PMC · DOI: 10.3389/fpsyt.2025.1652700 · Frontiers in Psychiatry · 2026-01-09

## TL;DR

People with 22q11.2 deletion syndrome accumulate less iron in brain regions linked to dopamine, which may explain their higher risk for disorders like schizophrenia.

## Contribution

This study is the first to show reduced iron accumulation in dopamine-related nuclei in 22q11.2 deletion syndrome using quantitative susceptibility mapping.

## Key findings

- Individuals with 22q11.2 DS showed slower iron accumulation in the caudate, putamen, and substantia nigra compared to controls.
- Age-related increases in iron concentration were observed in all participants but were significantly lower in 22q11.2 DS carriers.
- The findings suggest a potential link between abnormal iron accumulation and dopaminergic dysfunction in 22q11.2 DS.

## Abstract

22q11.2 Deletion Syndrome (22q11.2 DS) confers a high risk to dopamine-related disorders such as schizophrenia and Parkinson’s disease.
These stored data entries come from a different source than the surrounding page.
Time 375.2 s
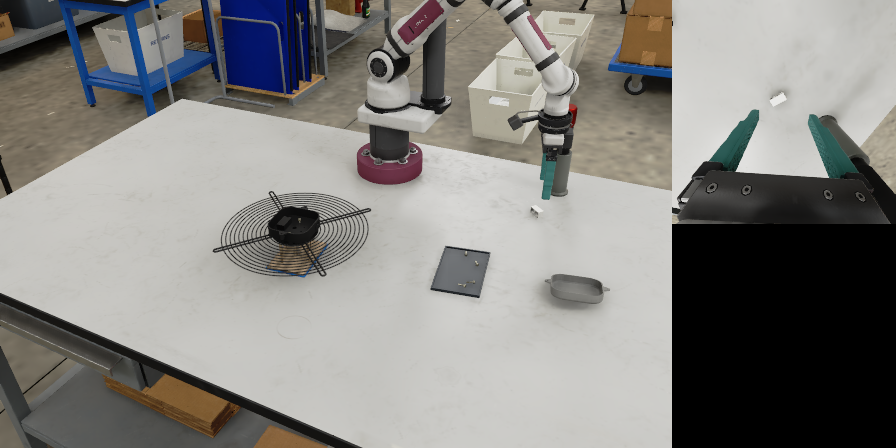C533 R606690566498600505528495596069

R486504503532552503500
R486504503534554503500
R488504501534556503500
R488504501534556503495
These disorders have recently been associated with abnormal iron concentrations in deep brain nuclei. In this study we hypothesized that abnormal iron concentrations may also appear in deep brain nuclei of individuals with 22q11.2 DS.

We analyzed iron concentrations in four dopamine-related nuclei (caudate, putamen, substantia nigra, and globus pallidus) of 32 individuals, including adolescents and adults, carriers of the 22q11.2 DS and 49 healthy controls. For all individuals, we characterized iron concentrations in each region by quantifying R2* values and using a recently developed technique called Quantitative Susceptibility Mapping (QSM). We used linear mixed models to analyze potential differences between 22q11.2 DS individuals and our control group, considering brain region, age, sex, laterality, volume size, and framewise-displacement as fixed-effect covariates and individuals’ intercepts as random effects.

All individuals showed age-related increases in R2* values and susceptibility within dopaminergic nuclei (caudate, putamen, and substantia nigra). However, individuals with 22q11.2 DS showed a significantly lower rate of increase compared to healthy control group. This suggests that, over time, individuals with 22q11.2 deletion syndrome accumulate less iron in these nuclei than healthy controls.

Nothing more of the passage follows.